Operating System Details (`osrelease`)

Variable	Type	Description	Example Value
`osrelease.name`	`string`	OS name	`"Ubuntu"`
`osrelease.id`	`string`	OS identifier	`"ubuntu"`
`osrelease.id_like`	`string`	Similar OS identifiers	`"debian"`
`osrelease.version`	`string`	OS version string	`"20.04.3 LTS (Focal Fossa)"`
`osrelease.version_id`	`string`	OS version identifier	`"20.04"`
`osrelease.version_codename`	`string`	OS version codename	`"focal"`

CPU Information (`cpuinfo`)

Variable	Type	Description	Example Value
`cpuinfo.vendor_id`	`string`	CPU vendor	`"GenuineIntel"`, `"AuthenticAMD"`
`cpuinfo.cpu_family`	`uint`	CPU family number	`6`
`cpuinfo.model`	`uint`	CPU model number	`158`
`cpuinfo.model_name`	`string`	CPU model name string	`"Intel(R) Xeon(R) CPU E5-2680 v4"`
`cpuinfo.microcode`	`uint`	Microcode version	`240`
`cpuinfo.cpu_cores`	`uint`	Number of physical CPU cores	`16`

Hardware Detection Functions

Function	Return Type	Description	Example
`hostname()`	`string`	Returns current hostname	`"compute-001"`
`modalias.match(pattern)`	`bool`	Matches hardware modalias patterns	`modalias.match("pci:v000010DEd*")`

Common Modalias Patterns

# NVIDIA GPU (any model)
modalias.match("pci:v000010DEd*sv*sd*bc03sc*i*")

# Specific NVIDIA GPU models
modalias.match("pci:v000010DEd00001B06sv*sd*bc03sc*i*")  # GTX 1080 Ti
modalias.match("pci:v000010DEd00001E07sv*sd*bc03sc*i*")  # RTX 2080 Ti

# Intel Ethernet controllers
modalias.match("pci:v00008086d*sv*sd*bc02sc00i*")

# Mellanox InfiniBand adapters
modalias.match("pci:v000015B3d*sv*sd*bc0Csc06i*")

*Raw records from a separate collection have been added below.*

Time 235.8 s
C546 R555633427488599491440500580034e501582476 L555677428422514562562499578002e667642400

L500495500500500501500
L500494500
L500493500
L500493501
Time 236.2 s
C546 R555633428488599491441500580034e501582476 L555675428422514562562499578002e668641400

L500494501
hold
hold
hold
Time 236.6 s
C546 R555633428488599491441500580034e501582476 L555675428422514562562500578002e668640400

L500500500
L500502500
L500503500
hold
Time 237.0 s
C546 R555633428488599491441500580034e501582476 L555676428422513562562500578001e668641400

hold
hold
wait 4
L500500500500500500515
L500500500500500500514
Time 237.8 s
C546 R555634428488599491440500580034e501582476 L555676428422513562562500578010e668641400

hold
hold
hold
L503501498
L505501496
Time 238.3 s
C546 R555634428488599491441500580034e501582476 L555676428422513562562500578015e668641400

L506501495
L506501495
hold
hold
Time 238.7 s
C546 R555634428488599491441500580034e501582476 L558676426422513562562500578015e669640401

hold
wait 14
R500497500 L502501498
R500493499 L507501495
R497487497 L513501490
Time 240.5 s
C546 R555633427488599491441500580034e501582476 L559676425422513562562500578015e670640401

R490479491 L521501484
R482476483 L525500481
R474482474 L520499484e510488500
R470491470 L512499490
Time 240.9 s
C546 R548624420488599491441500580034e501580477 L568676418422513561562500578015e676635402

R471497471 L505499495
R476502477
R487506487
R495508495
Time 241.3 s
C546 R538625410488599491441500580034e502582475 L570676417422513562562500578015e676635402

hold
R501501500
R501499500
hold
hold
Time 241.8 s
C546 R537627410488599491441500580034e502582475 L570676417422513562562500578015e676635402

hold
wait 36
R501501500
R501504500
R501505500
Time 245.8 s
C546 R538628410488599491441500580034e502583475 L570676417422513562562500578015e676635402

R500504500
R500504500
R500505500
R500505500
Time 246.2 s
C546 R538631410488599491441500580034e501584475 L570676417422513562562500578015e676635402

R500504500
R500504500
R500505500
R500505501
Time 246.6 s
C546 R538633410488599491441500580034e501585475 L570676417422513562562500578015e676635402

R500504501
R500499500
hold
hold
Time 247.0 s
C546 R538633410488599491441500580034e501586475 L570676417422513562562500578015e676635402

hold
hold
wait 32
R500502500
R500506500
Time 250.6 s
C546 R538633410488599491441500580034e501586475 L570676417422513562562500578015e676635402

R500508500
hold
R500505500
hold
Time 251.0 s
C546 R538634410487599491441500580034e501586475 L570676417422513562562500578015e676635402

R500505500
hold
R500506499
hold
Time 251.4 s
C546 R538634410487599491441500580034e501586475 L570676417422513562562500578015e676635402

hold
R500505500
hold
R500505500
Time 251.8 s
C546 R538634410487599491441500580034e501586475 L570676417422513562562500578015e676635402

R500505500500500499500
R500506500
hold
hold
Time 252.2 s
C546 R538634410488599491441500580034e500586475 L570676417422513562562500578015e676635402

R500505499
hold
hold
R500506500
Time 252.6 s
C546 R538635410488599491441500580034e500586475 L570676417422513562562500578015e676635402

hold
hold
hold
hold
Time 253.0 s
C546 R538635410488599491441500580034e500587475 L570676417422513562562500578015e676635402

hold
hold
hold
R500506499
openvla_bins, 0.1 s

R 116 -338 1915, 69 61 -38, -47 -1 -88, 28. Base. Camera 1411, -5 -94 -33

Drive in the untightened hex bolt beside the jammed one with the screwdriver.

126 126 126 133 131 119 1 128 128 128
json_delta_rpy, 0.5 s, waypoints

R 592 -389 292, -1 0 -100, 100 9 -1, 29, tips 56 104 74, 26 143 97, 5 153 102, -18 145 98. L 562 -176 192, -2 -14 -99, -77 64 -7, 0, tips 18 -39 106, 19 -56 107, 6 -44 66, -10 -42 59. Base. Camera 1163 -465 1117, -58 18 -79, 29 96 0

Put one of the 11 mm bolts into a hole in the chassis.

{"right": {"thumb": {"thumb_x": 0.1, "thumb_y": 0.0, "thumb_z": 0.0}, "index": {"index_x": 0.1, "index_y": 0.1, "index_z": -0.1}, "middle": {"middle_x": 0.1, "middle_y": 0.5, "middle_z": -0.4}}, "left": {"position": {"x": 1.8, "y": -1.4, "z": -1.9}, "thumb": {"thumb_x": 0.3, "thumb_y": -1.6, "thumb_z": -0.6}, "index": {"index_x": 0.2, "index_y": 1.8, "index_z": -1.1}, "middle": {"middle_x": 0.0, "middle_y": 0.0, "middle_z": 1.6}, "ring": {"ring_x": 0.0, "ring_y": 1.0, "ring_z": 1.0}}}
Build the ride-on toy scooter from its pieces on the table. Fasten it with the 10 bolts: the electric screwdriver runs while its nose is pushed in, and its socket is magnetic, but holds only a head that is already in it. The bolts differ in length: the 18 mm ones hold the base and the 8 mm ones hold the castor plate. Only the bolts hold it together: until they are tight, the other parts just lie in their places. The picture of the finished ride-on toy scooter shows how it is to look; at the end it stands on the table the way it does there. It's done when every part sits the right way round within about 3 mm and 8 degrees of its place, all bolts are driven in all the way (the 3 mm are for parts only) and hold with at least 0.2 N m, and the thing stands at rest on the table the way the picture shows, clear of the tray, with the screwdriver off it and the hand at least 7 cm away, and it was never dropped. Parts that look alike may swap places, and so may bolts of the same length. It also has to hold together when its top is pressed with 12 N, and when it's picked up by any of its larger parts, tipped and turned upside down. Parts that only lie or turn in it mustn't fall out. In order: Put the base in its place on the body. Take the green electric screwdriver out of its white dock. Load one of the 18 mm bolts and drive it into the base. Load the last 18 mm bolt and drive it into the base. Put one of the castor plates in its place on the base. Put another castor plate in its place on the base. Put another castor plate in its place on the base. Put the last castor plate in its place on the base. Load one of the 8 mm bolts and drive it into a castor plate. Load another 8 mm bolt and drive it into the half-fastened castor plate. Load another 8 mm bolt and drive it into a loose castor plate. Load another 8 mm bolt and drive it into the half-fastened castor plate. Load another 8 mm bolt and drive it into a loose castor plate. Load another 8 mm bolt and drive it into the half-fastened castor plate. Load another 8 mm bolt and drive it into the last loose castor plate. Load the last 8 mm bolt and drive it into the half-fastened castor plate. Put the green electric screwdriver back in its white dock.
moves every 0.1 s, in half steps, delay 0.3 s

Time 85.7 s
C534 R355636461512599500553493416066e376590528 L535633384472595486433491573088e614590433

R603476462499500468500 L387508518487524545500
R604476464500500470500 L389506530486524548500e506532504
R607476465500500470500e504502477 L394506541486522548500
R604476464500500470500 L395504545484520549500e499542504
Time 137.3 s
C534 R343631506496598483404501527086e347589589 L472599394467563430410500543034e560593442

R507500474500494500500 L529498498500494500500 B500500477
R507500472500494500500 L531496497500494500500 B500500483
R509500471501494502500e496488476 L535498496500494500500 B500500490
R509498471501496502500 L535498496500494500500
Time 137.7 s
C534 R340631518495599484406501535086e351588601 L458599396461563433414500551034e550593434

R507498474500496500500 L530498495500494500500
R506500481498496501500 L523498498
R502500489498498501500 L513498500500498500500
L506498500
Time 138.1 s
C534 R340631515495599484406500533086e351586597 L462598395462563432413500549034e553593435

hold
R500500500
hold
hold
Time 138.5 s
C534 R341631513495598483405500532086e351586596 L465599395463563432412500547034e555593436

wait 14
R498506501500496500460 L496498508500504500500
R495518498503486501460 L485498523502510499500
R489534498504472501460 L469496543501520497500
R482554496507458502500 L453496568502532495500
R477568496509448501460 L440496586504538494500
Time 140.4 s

You can also easily get the modalias for all the PCI devices on a node to match a specific device with the following one-liner:

$ IFS=$'\n'; for d in $(lspci); do modalias=$(cat /sys/bus/pci/devices/0000\:${d%% *}/modalias); echo "$modalias -> ${d#* }"; done

pci:v00008086d00004641sv00001D05sd00001174bc06sc00i00 -> Host bridge: Intel Corporation 12th Gen Core Processor Host Bridge/DRAM Registers (rev 02)
pci:v00008086d0000460Dsv00000000sd00000000bc06sc04i00 -> PCI bridge: Intel Corporation 12th Gen Core Processor PCI Express x16 Controller #1 (rev 02)
pci:v00008086d000046A6sv00001D05sd00001174bc03sc00i00 -> VGA compatible controller: Intel Corporation Alder Lake-P GT2 [Iris Xe Graphics] (rev 0c)
[snip...]

Static Provisioner Examples

definitions:
  # Basic compute nodes
  - id: compute-standard
    provisioner: static
    provisionerSpec:
      condition: |-
        hostname() matches "compute-[0-9]{3}" &&
        cpuinfo.vendor_id == "GenuineIntel" &&
        cpuinfo.cpu_cores >= 16
      costPerHour: 0.40

  # GPU nodes
  - id: gpu-nodes
    provisioner: static
    provisionerSpec:
      condition: |-
        hostname() matches "gpu-[0-9]+" &&
        modalias.match("pci:v000010DEd*sv*sd*bc03sc*i*")
      costPerHour: 2.50

  # High-memory nodes
  - id: highmem-nodes
    provisioner: static
    provisionerSpec:
      condition: |-
        hostname() matches "mem-[0-9]+" &&
        cpuinfo.cpu_cores >= 64
      costPerHour: 1.75

Static Provisioner Condition Examples

Operating System Matching

condition: |-
  osrelease.id == "ubuntu" &&
  osrelease.version_id >= "20.04"

CPU Architecture and Vendor

condition: |-
  uname.machine == "x86_64" &&
  cpuinfo.vendor_id == "GenuineIntel" &&
  cpuinfo.cpu_cores >= 16

Hostname Pattern Matching

condition: |-
  let compute_regex = "compute-[0-9]{3}";
  let gpu_regex = "gpu-[0-9]{2}";
  hostname() matches compute_regex || hostname() matches gpu_regex

Hardware Device Detection

condition: |-
  // Match NVIDIA GPU devices
  modalias.match("pci:v000010DEd*sv*sd*bc03sc*i*") &&
  cpuinfo.cpu_cores >= 8

Complex Multi-Condition Logic

condition: |-
  let is_compute_node = hostname() matches "compute-[0-9]+";
  let is_intel_cpu = cpuinfo.vendor_id == "GenuineIntel";
  let is_ubuntu = osrelease.id == "ubuntu";
  let has_enough_cores = cpuinfo.cpu_cores >= 16;

  is_compute_node && is_intel_cpu && is_ubuntu && has_enough_cores

AWS Provisioner Specifications

AWS provisioners support dynamic EC2 instance provisioning.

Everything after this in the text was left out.